Connaissez-vous la bigorexie ? Il s’agit d’une « dépendance à l’activité physique, résultant d’une pratique excessive du sport. » Ils sont peu nombreux les sportifs qui en parlent ouvertement. « Ce n’est pas que cela soit tabou », nous explique Pierre Houin. « C’est surtout que les sportifs de haut niveau en particulier ne voient pas le mal qu’il pourrait y avoir à faire trop de sport. »

Pierre Houin a 30 ans. Il est un très grand champion en aviron. Dix années de très haut niveau, champion olympique à Rio 2016, quatre fois champion du monde, trois fois champion d’Europe. Il a mis fin à sa carrière en 2021. Aujourd’hui, il est à la tête du club d’aviron de Toul en Meurthe-et-Moselle.
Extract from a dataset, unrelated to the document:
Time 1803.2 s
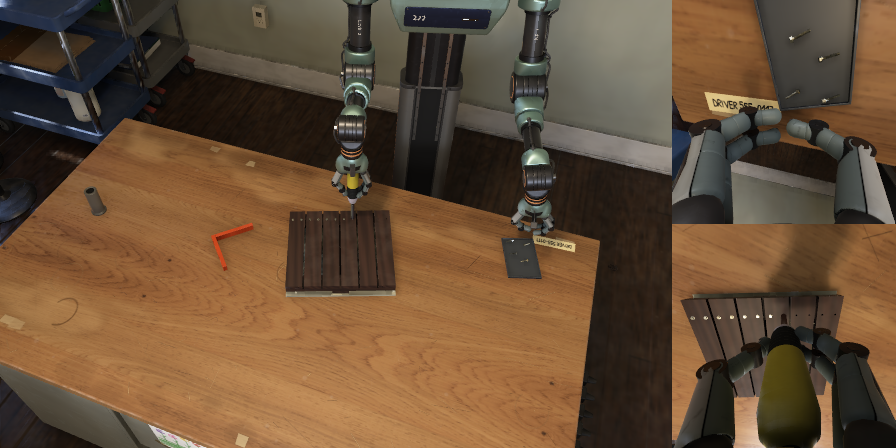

Il a été coordonnateur des équipements sportifs sur le bassin de Vaires-sur-Marne pour le comité d’organisation des Jeux olympiques et paralympiques de Paris 2024. Il continue de pratiquer et participe à des compétitions indoor.

Anorexie athlétique

Il est l’un des rares grands sportifs à vouloir partager son expérience liée à la bigorexie et plus exactement à ce qu’il nomme « l’anorexie athlétique » : « Quand on parle du sport et qu’on aborde la question de l’addiction, c’est souvent pour les produits dopants. Mais il y a aussi parfois une forme d’addiction. Je l’ai touchée du bout des doigts à un moment donné, en fin de carrière. Il y avait un poids à maintenir, donc un régime permanent et la pratique de la discipline qui exige un volume conséquent en termes d’entraînement. On a tendance à vouloir en faire de plus en plus pour être meilleur que les autres. On essaie de se laisser toujours un peu plus de marge sur la balance. C’est le moment où on peut basculer dans la bigorexie. »

Pierre Houin a eu la chance d’être bien entouré sur le plan personnel et familial en particulier. Sa compagne lui a fait prendre conscience des choses. « Je me suis rendu compte qu’il n’était plus nécessaire de m’entraîner autant. Pour autant, je continuais à pratiquer. Je me suis blessé. J’ai eu une fracture de fatigue alors que ça ne m’était jamais arrivé et que je m’entraînais moins. J’ai compris qu’il fallait que j’écoute mon corps. Juste avant, il y a eu diverses petites blessures. En y réfléchissant, on s’aperçoit qu’on a une forme d’irritabilité aussi qui s’installe quand on n’arrive pas à pratiquer le volume qu’on souhaite pratiquer. On le sait, le sport de très haut niveau comporte des risques. On doit écouter son corps. »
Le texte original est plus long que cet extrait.